Sarahah, the popular anonymous feedback app has been secretly uploading user data on the company's server without your knowledge or permission. The behavior was spotted by security analyst Zachary Julian and first reported by The Intercept.
According to Julian, the Sarahah app plays on getting user's honest feedback from their friends, quietly harvests and upload its user's phone contacts and uploads to the company servers. These include all the phone numbers and email addresses stored in the device's address book. Julian discovered the behavior by using monitoring software to see what data Sarahah was sending and receiving from his Android phone. Among those was “all of your email and phone contacts;” the same, he later determined, occurs on iOS as well.
Zain al-Abidin Tawfiq, the app’s founder, said that contact lists are being uploaded “for a planned ‘find your friends’ feature” that was “delayed due to a technical issue.” After The Intercept pointed out the behavior, he tweeted “the data request will be removed on next update” and that Sarahah’s servers don’t “currently host contacts.”

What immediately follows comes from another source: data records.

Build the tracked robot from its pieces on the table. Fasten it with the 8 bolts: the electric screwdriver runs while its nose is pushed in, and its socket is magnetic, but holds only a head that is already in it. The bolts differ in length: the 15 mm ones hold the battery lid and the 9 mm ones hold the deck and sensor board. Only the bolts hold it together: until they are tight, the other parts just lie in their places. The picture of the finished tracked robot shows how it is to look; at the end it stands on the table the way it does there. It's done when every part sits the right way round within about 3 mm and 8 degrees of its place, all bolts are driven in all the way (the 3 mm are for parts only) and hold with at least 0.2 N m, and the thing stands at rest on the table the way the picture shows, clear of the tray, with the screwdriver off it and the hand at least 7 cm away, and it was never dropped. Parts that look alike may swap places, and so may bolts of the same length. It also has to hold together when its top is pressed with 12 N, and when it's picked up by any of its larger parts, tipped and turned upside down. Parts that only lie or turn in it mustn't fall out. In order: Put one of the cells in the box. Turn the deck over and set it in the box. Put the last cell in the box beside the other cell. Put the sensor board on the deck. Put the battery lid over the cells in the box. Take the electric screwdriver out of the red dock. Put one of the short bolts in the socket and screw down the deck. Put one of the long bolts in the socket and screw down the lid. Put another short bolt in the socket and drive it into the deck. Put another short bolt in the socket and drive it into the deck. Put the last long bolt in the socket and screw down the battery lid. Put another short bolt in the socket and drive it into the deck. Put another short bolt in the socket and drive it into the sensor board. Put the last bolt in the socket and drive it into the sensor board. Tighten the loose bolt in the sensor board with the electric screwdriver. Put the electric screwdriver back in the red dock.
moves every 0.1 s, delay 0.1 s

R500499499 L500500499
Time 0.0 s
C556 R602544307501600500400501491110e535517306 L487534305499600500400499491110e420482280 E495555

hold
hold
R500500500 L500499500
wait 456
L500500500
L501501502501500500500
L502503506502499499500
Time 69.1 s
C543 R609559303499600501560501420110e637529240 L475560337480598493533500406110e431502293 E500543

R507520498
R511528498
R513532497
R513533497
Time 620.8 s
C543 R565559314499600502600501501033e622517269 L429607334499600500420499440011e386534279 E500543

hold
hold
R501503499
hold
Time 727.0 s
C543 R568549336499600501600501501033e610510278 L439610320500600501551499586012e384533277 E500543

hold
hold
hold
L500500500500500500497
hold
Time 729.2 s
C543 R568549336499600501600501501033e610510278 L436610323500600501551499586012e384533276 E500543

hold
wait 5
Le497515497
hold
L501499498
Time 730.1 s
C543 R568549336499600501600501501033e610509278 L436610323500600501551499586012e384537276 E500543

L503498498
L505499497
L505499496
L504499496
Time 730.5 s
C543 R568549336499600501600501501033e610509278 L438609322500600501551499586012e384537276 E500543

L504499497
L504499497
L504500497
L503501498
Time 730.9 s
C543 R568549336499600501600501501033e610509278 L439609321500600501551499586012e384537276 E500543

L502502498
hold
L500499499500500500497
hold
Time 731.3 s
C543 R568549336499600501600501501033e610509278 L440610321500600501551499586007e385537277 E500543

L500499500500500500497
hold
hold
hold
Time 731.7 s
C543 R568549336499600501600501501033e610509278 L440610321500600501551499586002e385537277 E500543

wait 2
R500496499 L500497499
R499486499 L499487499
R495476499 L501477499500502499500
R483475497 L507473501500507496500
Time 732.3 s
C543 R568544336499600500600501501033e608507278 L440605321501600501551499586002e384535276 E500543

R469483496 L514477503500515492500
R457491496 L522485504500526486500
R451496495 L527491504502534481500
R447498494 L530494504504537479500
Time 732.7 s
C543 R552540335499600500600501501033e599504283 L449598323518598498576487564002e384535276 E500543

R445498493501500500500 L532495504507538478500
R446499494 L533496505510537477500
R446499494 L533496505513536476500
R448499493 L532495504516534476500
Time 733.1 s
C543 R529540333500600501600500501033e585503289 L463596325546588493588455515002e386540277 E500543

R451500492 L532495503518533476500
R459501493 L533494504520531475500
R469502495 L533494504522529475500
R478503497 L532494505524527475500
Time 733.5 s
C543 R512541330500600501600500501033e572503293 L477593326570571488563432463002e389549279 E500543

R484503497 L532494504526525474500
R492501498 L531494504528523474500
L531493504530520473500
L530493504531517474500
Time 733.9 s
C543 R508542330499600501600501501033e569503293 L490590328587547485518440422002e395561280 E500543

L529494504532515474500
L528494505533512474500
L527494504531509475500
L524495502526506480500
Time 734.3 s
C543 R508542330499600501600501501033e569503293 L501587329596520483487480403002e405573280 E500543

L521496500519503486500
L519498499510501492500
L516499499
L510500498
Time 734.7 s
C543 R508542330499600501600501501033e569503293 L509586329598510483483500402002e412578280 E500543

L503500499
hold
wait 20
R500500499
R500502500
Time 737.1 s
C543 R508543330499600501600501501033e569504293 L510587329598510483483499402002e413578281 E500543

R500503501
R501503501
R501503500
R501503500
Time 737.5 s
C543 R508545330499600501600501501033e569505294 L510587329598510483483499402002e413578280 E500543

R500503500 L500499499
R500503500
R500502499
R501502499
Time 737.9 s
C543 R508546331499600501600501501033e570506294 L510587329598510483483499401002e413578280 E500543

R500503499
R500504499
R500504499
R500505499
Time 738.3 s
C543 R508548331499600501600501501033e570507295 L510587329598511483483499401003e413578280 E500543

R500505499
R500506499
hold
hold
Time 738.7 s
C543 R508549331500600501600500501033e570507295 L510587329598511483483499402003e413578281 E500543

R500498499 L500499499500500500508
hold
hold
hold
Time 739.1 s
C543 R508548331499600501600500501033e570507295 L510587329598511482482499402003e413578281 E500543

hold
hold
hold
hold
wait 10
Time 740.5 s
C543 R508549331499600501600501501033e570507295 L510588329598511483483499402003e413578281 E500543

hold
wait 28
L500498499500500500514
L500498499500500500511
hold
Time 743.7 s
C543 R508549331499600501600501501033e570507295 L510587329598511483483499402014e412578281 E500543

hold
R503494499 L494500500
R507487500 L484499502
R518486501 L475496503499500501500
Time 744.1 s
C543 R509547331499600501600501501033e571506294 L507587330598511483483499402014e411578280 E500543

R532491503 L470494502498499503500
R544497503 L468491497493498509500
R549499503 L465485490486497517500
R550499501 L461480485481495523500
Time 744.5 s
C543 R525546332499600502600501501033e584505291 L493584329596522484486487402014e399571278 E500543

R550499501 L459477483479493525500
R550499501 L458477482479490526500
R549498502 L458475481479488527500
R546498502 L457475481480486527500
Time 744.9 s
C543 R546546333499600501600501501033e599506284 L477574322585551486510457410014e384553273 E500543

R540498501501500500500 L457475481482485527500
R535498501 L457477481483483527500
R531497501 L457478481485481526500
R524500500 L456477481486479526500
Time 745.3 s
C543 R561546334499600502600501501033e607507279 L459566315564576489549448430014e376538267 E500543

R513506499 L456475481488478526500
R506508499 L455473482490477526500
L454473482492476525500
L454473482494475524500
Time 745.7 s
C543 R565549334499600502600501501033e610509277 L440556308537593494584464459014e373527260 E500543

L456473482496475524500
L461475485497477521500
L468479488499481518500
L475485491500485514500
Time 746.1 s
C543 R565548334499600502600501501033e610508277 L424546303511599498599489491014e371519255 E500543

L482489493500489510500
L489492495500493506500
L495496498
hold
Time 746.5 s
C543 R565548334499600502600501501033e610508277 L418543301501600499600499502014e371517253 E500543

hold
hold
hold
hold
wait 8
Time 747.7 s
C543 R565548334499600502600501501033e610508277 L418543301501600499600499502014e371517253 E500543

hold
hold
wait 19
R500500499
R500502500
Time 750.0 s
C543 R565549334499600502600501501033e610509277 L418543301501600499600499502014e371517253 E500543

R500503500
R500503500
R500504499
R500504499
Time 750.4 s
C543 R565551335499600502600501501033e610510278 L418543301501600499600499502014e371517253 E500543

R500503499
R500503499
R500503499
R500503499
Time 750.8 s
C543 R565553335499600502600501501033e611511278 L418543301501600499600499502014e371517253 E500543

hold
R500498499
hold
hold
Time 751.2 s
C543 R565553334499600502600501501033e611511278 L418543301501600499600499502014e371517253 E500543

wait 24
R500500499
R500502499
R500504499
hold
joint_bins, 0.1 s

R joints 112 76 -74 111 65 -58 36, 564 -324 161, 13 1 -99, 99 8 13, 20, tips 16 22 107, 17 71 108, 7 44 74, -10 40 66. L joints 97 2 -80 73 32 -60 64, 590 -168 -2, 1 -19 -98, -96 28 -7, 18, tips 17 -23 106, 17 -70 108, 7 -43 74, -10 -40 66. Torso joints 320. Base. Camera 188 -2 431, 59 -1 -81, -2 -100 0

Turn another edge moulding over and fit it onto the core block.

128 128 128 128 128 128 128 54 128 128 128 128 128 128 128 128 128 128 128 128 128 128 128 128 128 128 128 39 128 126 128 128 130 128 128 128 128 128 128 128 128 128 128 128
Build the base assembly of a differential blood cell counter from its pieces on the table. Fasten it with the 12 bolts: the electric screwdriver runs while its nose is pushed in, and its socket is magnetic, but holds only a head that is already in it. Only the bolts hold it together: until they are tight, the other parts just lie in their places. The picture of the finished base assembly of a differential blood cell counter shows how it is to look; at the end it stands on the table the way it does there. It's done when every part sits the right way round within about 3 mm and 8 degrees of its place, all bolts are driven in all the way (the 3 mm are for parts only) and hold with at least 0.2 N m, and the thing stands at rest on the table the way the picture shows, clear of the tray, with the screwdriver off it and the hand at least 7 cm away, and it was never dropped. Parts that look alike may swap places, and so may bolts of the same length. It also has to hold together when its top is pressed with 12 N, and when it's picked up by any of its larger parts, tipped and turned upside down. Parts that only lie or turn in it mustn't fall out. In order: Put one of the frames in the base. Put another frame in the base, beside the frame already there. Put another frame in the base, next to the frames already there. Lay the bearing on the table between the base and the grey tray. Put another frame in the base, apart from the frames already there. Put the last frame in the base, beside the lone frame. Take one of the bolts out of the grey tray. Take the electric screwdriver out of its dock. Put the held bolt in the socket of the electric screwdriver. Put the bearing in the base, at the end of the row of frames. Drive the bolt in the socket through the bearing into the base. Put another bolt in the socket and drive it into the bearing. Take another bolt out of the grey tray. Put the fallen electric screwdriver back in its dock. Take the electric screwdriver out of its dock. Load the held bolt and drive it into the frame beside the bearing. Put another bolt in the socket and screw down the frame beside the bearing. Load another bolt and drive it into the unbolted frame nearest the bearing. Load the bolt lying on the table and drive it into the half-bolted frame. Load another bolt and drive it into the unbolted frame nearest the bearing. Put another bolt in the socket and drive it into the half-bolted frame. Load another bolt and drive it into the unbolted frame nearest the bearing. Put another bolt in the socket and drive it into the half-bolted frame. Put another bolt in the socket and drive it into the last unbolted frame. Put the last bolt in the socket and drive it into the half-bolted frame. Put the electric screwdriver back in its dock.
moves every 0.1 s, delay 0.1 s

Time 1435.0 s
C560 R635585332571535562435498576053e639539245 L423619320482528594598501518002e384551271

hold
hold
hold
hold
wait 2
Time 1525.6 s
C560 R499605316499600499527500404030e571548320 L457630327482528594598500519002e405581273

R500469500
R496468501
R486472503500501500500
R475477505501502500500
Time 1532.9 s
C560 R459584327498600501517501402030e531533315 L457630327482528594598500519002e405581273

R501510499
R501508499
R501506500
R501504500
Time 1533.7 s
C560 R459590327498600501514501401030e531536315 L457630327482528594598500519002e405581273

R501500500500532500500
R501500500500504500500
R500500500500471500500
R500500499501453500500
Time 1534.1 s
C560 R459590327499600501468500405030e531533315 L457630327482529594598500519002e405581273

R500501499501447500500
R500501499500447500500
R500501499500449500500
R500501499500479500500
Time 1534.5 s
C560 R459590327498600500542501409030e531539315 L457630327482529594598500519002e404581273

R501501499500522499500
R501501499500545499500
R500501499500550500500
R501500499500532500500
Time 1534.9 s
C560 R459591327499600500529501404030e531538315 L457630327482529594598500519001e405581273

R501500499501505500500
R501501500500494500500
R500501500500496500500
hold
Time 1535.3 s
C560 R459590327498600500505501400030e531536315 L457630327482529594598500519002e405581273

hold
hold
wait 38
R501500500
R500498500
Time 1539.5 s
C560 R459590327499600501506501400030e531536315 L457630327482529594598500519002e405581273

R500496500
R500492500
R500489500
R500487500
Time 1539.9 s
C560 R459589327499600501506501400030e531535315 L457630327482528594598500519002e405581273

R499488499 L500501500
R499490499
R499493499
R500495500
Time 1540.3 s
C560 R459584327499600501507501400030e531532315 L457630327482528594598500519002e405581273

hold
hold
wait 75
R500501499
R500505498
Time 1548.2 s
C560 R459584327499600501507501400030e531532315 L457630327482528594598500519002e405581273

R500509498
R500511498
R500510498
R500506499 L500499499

Sarahah App asked for contacts for a planned "find your friends" feature
— ZainAlabdin Tawfiq (@ZainAlabdin878) August 27, 2017
“The privacy policy specifically states that if it plans to use your data, it’ll ask for your consent,” said Julian. While the app does specify it will access contacts, as per Julian, it is not “enough consent” to justify “sending all of those contacts over without any kind of specific notification.” On iOS, while the app claims it will show you who in your address book is using the Sarahah app, it does not do so.
“Sarahah has between 10 and 50 million installs on just the Play Store alone for Android, so if you extrapolate that number, it could easily get into hundreds of millions of phone numbers and email addresses that they’ve harvested,” Julian said.